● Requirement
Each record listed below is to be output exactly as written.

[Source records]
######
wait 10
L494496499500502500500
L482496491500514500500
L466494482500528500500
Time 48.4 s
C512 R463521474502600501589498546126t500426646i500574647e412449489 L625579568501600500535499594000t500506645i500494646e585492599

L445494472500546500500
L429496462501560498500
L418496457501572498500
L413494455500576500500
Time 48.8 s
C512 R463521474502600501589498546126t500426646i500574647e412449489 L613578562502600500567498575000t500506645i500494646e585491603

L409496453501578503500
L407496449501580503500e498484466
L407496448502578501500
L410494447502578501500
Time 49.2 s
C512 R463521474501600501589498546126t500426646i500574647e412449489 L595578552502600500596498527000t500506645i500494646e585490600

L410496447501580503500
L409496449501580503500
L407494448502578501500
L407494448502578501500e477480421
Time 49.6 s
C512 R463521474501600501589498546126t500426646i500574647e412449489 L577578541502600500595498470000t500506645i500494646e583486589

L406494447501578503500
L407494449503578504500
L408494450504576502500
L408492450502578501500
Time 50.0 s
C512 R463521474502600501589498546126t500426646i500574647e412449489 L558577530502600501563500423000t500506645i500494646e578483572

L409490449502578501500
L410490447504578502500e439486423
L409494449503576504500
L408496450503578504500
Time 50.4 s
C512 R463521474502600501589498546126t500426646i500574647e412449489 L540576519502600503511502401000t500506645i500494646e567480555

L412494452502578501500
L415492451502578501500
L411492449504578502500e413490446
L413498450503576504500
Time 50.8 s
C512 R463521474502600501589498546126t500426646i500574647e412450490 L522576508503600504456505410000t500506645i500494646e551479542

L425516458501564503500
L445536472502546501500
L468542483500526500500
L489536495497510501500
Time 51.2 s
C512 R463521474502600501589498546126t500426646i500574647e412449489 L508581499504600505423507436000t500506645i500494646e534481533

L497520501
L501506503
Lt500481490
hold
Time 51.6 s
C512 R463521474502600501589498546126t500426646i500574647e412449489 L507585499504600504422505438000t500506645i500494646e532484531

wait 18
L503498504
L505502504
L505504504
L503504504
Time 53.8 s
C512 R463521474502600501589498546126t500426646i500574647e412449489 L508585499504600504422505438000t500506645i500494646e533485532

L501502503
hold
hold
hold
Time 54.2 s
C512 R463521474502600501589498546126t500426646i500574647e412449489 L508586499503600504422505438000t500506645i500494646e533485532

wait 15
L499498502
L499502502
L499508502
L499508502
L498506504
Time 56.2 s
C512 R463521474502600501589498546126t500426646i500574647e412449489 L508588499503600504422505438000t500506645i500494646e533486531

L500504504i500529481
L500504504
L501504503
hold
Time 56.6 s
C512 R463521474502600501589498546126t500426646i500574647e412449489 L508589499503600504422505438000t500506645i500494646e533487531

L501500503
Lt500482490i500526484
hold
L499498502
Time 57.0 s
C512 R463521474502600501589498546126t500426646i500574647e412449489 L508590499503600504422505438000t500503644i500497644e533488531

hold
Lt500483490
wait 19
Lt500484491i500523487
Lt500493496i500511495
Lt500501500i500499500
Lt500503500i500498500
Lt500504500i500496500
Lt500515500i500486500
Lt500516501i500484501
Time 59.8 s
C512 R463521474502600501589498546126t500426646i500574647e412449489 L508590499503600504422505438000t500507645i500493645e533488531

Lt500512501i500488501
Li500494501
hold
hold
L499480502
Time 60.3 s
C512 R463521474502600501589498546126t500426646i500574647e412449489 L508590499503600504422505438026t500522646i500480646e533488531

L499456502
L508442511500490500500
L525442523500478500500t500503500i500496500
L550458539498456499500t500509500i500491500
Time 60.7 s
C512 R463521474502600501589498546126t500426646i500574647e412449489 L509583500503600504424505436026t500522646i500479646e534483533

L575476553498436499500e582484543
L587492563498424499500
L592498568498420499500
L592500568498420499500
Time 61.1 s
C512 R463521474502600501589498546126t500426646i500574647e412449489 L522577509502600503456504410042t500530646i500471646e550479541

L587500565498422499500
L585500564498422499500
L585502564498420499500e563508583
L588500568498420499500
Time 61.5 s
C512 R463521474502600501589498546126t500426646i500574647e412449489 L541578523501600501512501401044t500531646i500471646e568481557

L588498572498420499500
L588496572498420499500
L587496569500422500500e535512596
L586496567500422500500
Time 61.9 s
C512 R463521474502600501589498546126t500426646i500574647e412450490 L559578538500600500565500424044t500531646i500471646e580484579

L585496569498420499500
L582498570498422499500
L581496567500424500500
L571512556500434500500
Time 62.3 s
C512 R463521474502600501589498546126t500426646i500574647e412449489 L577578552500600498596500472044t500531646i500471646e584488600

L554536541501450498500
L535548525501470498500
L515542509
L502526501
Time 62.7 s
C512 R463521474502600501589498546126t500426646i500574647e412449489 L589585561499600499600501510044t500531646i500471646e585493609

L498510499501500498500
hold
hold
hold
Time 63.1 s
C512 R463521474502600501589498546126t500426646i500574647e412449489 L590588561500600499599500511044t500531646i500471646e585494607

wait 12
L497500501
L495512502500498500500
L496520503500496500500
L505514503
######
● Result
wait 10
L494496499500502500500
L482496491500514500500
L466494482500528500500
Time 48.4 s
C512 R463521474502600501589498546126t500426646i500574647e412449489 L625579568501600500535499594000t500506645i500494646e585492599

L445494472500546500500
L429496462501560498500
L418496457501572498500
L413494455500576500500
Time 48.8 s
C512 R463521474502600501589498546126t500426646i500574647e412449489 L613578562502600500567498575000t500506645i500494646e585491603

L409496453501578503500
L407496449501580503500e498484466
L407496448502578501500
L410494447502578501500
Time 49.2 s
C512 R463521474501600501589498546126t500426646i500574647e412449489 L595578552502600500596498527000t500506645i500494646e585490600

L410496447501580503500
L409496449501580503500
L407494448502578501500
L407494448502578501500e477480421
Time 49.6 s
C512 R463521474501600501589498546126t500426646i500574647e412449489 L577578541502600500595498470000t500506645i500494646e583486589

L406494447501578503500
L407494449503578504500
L408494450504576502500
L408492450502578501500
Time 50.0 s
C512 R463521474502600501589498546126t500426646i500574647e412449489 L558577530502600501563500423000t500506645i500494646e578483572

L409490449502578501500
L410490447504578502500e439486423
L409494449503576504500
L408496450503578504500
Time 50.4 s
C512 R463521474502600501589498546126t500426646i500574647e412449489 L540576519502600503511502401000t500506645i500494646e567480555

L412494452502578501500
L415492451502578501500
L411492449504578502500e413490446
L413498450503576504500
Time 50.8 s
C512 R463521474502600501589498546126t500426646i500574647e412450490 L522576508503600504456505410000t500506645i500494646e551479542

L425516458501564503500
L445536472502546501500
L468542483500526500500
L489536495497510501500
Time 51.2 s
C512 R463521474502600501589498546126t500426646i500574647e412449489 L508581499504600505423507436000t500506645i500494646e534481533

L497520501
L501506503
Lt500481490
hold
Time 51.6 s
C512 R463521474502600501589498546126t500426646i500574647e412449489 L507585499504600504422505438000t500506645i500494646e532484531

wait 18
L503498504
L505502504
L505504504
L503504504
Time 53.8 s
C512 R463521474502600501589498546126t500426646i500574647e412449489 L508585499504600504422505438000t500506645i500494646e533485532

L501502503
hold
hold
hold
Time 54.2 s
C512 R463521474502600501589498546126t500426646i500574647e412449489 L508586499503600504422505438000t500506645i500494646e533485532

wait 15
L499498502
L499502502
L499508502
L499508502
L498506504
Time 56.2 s
C512 R463521474502600501589498546126t500426646i500574647e412449489 L508588499503600504422505438000t500506645i500494646e533486531

L500504504i500529481
L500504504
L501504503
hold
Time 56.6 s
C512 R463521474502600501589498546126t500426646i500574647e412449489 L508589499503600504422505438000t500506645i500494646e533487531

L501500503
Lt500482490i500526484
hold
L499498502
Time 57.0 s
C512 R463521474502600501589498546126t500426646i500574647e412449489 L508590499503600504422505438000t500503644i500497644e533488531

hold
Lt500483490
wait 19
Lt500484491i500523487
Lt500493496i500511495
Lt500501500i500499500
Lt500503500i500498500
Lt500504500i500496500
Lt500515500i500486500
Lt500516501i500484501
Time 59.8 s
C512 R463521474502600501589498546126t500426646i500574647e412449489 L508590499503600504422505438000t500507645i500493645e533488531

Lt500512501i500488501
Li500494501
hold
hold
L499480502
Time 60.3 s
C512 R463521474502600501589498546126t500426646i500574647e412449489 L508590499503600504422505438026t500522646i500480646e533488531

L499456502
L508442511500490500500
L525442523500478500500t500503500i500496500
L550458539498456499500t500509500i500491500
Time 60.7 s
C512 R463521474502600501589498546126t500426646i500574647e412449489 L509583500503600504424505436026t500522646i500479646e534483533

L575476553498436499500e582484543
L587492563498424499500
L592498568498420499500
L592500568498420499500
Time 61.1 s
C512 R463521474502600501589498546126t500426646i500574647e412449489 L522577509502600503456504410042t500530646i500471646e550479541

L587500565498422499500
L585500564498422499500
L585502564498420499500e563508583
L588500568498420499500
Time 61.5 s
C512 R463521474502600501589498546126t500426646i500574647e412449489 L541578523501600501512501401044t500531646i500471646e568481557

L588498572498420499500
L588496572498420499500
L587496569500422500500e535512596
L586496567500422500500
Time 61.9 s
C512 R463521474502600501589498546126t500426646i500574647e412450490 L559578538500600500565500424044t500531646i500471646e580484579

L585496569498420499500
L582498570498422499500
L581496567500424500500
L571512556500434500500
Time 62.3 s
C512 R463521474502600501589498546126t500426646i500574647e412449489 L577578552500600498596500472044t500531646i500471646e584488600

L554536541501450498500
L535548525501470498500
L515542509
L502526501
Time 62.7 s
C512 R463521474502600501589498546126t500426646i500574647e412449489 L589585561499600499600501510044t500531646i500471646e585493609

L498510499501500498500
hold
hold
hold
Time 63.1 s
C512 R463521474502600501589498546126t500426646i500574647e412449489 L590588561500600499599500511044t500531646i500471646e585494607

wait 12
L497500501
L495512502500498500500
L496520503500496500500
L505514503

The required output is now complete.